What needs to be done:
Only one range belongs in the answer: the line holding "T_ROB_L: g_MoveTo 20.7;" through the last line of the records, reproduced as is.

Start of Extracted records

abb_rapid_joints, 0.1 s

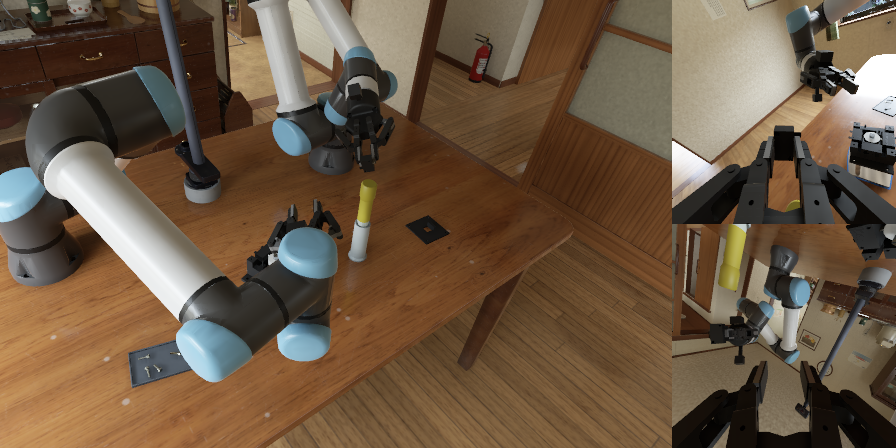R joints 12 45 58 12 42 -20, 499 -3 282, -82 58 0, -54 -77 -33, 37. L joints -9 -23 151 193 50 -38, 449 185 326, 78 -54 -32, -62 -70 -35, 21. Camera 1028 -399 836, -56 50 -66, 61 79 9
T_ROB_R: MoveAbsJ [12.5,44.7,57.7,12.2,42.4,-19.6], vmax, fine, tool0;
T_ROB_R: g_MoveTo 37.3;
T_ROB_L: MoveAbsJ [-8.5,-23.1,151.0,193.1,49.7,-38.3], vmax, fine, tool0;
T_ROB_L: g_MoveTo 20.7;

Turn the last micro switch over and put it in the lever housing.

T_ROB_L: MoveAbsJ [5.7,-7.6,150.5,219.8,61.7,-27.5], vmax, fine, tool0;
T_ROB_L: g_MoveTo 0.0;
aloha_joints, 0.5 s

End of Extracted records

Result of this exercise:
T_ROB_L: g_MoveTo 20.7;

Turn the last micro switch over and put it in the lever housing.

T_ROB_L: MoveAbsJ [5.7,-7.6,150.5,219.8,61.7,-27.5], vmax, fine, tool0;
T_ROB_L: g_MoveTo 0.0;
aloha_joints, 0.5 s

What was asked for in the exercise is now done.